4. Second, don't print pointers using &#37;d. There's a special type for that. Don't remember what it is, though.
cppreference.com says it is %p, but I cannot be bothered to double check with C99.

5. Originally Posted by Elysia
Second, don't print pointers using %d. There's a special type for that. Don't remember what it is, though.
it is %p - easy for pointer

6. Originally Posted by laserlight
var is a pointer, *var is what it points to.
yeah i know, i knew that its done by
var = &radius.

but the answer in the book confused me.
plus it is working when trying to pass an address as an argument when the function's argument is *x. its like *x = &array[0].
?

7. Well, the book is wrong.
I still don't fully understand your first question, though?
And remember that all pointers must have a type. *x is not a pointer, it is dereferencing the pointer named x.
A real pointer is type* x (or type * x or type *x, whichever you want).

8. Quote:
Originally Posted by Elysia View Post
First of all, main should return int.
Second, don't print pointers using %d. There's a special type for that. Don't remember what it is, though.
im just in the 9th chapter.havent finished the whole book yet.all i know are the %d,%f,%c and some which i still didnt use.
and throughout the chapter all the pointers were printed using %d.

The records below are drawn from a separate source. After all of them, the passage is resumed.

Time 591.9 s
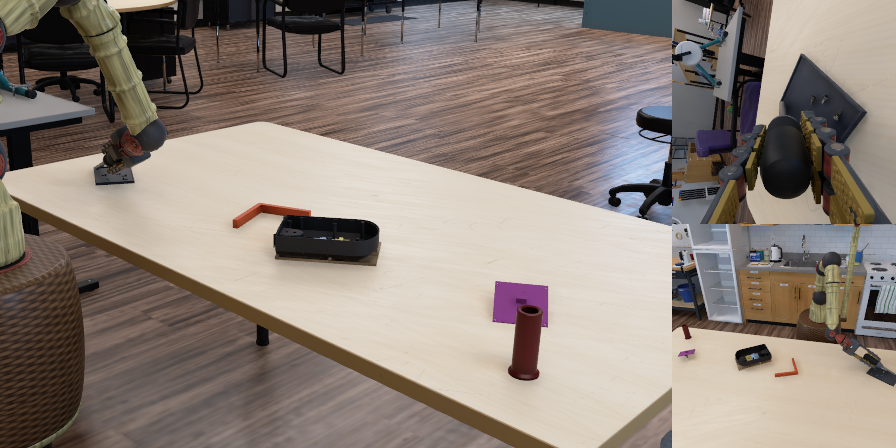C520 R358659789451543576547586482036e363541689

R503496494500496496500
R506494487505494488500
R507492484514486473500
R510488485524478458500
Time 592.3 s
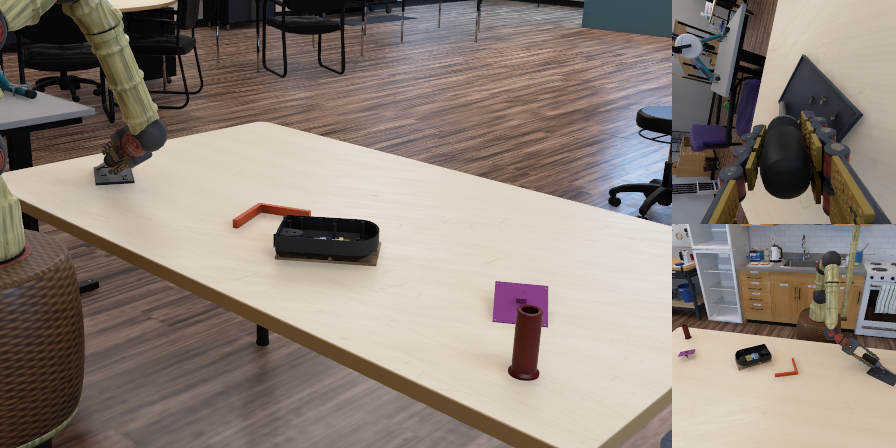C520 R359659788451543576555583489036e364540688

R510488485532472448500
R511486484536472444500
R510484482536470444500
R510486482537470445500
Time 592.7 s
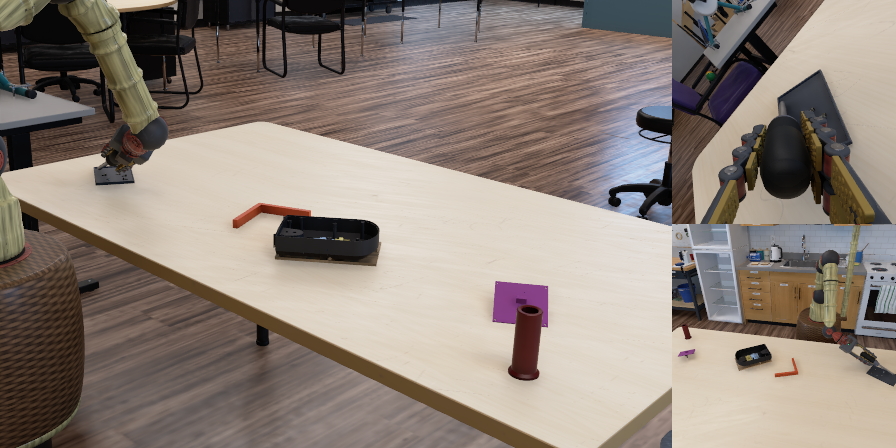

for the return, its still =0 throughout the 9 chapters

Quote:
Originally Posted by Elysia View Post
First of all, main should return int.
Second, I can suggest you actually update your compiler. VC6 is very old and outdated.
.
what do u advise me to dl ?

9. Here's a list of free compilers:
http://cpwiki.sf.net/Integrated_Development_Environment

If you're a student and live in any of the following countrries:
United States, the United Kingdom, Canada, China, Germany, France, Finland, Spain, Sweden, Switzerland and Belgium
You can also get the Professional version of Visual Studio free at https://downloads.channel8.msdn.com/

10. thank you pal.im admiring your superfast replies

11. but still the concept of how the *x = &array[0] is true while passing array as an argument to the void f1(int *x) is not clear .

12. Why not show code to demonstrate what you mean?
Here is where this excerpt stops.